ビル等のコンクリート構造物を解体すると、その解体物であるコンクリート廃材(最大寸法が例えば30〜500mm程度のコンクリート塊)が大量に発生する。このようなコンクリート廃材は、従来、産業廃棄物として処理されるか、または再生砕石として道路用路盤材として使用されることが多かった。 When a concrete structure such as a building is dismantled, a large amount of concrete waste material (a concrete block having a maximum dimension of about 30 to 500 mm, for example) is generated. Conventionally, such concrete waste materials are often treated as industrial waste or used as roadbed material for roads as recycled crushed stone.
これに対し、産業廃棄物を減らし、有効利用することが求められ、コンクリート廃材から再生粗骨材を取り出す技術はほぼ確立されてきている(例えば、特許文献1参照)。 On the other hand, it is required to reduce and effectively use industrial waste, and a technique for extracting recycled coarse aggregate from concrete waste has been almost established (see, for example, Patent Document 1).

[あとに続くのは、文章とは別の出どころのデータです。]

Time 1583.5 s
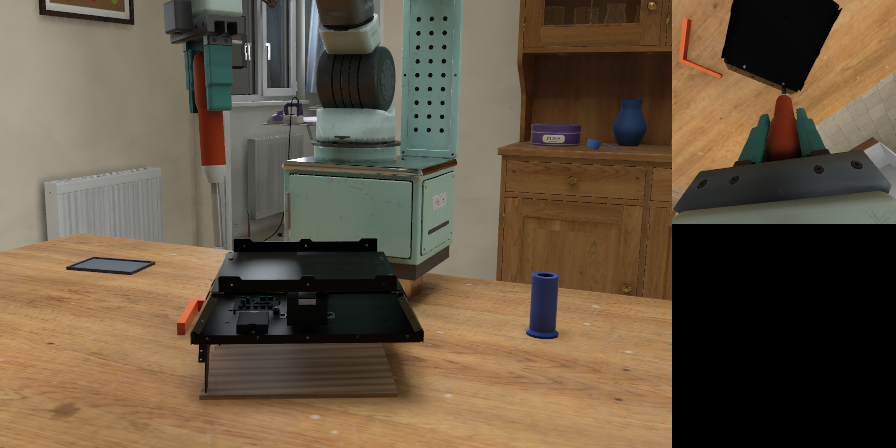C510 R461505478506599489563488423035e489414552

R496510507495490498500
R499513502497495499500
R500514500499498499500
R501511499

また、コンクリート廃材を原料とする粒径が5mm以下の高品質の再生細骨材についても、その製造と有効利用を図る研究がなされている(例えば、特許文献2参照)。 Research has also been conducted on the production and effective use of high-quality recycled fine aggregates having a particle size of 5 mm or less using concrete waste as a raw material (see, for example, Patent Document 2).

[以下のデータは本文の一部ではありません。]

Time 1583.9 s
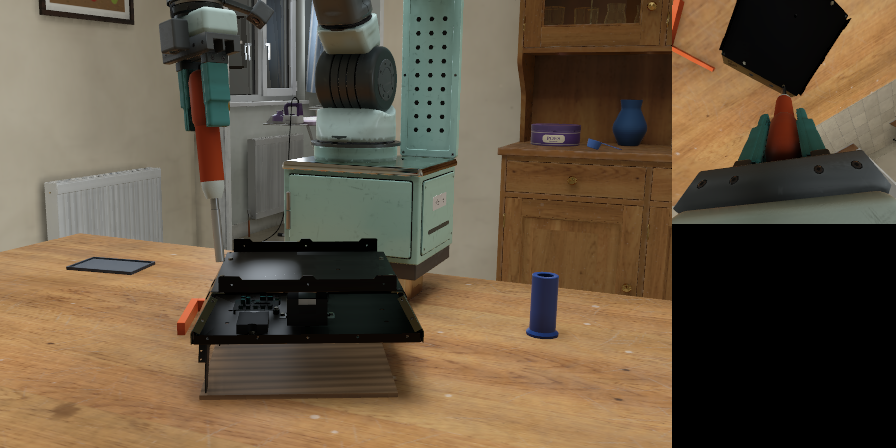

しかしながら、再生細骨材は、再生粗骨材と比べ、原細骨材(使用した元の細骨材)の表面に付着したセメント硬化物(旧付着セメントペースト)の除去が困難であるため、従来、再生細骨材はコンクリートの耐久性に悪影響すると考えられていた、あるいはそのため付着ペーストを高品質な程度まで除去することが必要とされ、その結果微粉の発生が増大するといった理由から、従来、汎用的なコンクリートへの適用例が少ないというのが実情である。 However, the recycled fine aggregate is difficult to remove the hardened cement (old cement paste) attached to the surface of the original fine aggregate (original fine aggregate used) compared to the recycled coarse aggregate. Conventionally, recycled fine aggregate has been thought to adversely affect the durability of concrete, or for that reason, it is necessary to remove the adhered paste to a high quality level, resulting in an increase in the generation of fine powder. The fact is that there are few examples of application to general-purpose concrete.

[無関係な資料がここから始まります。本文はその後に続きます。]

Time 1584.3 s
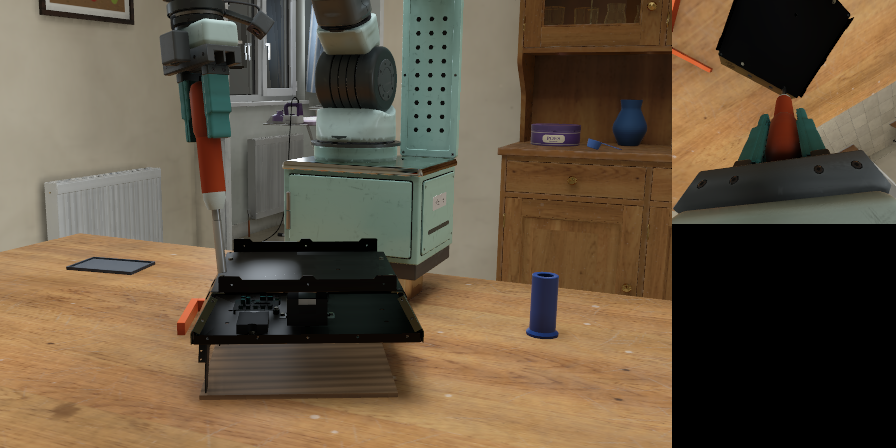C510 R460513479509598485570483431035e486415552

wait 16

ところで、再生細骨材に関する従来の考え方は、再生細骨材(原細骨材+旧付着セメントペースト)中の旧付着セメントペースト量が多い(吸水率が高い)と、該コンクリートの諸性能が低下する、よって、再生細骨材の品質は、得られる再生細骨材の吸水率で整理、管理できるという考え方であった。 By the way, the conventional way of thinking about recycled fine aggregate is that if the amount of old adhered cement paste in recycled fine aggregate (original fine aggregate + old adhered cement paste) is large (high water absorption), the performance of the concrete Therefore, the quality of the recycled fine aggregate was thought to be organized and managed by the water absorption rate of the obtained recycled fine aggregate.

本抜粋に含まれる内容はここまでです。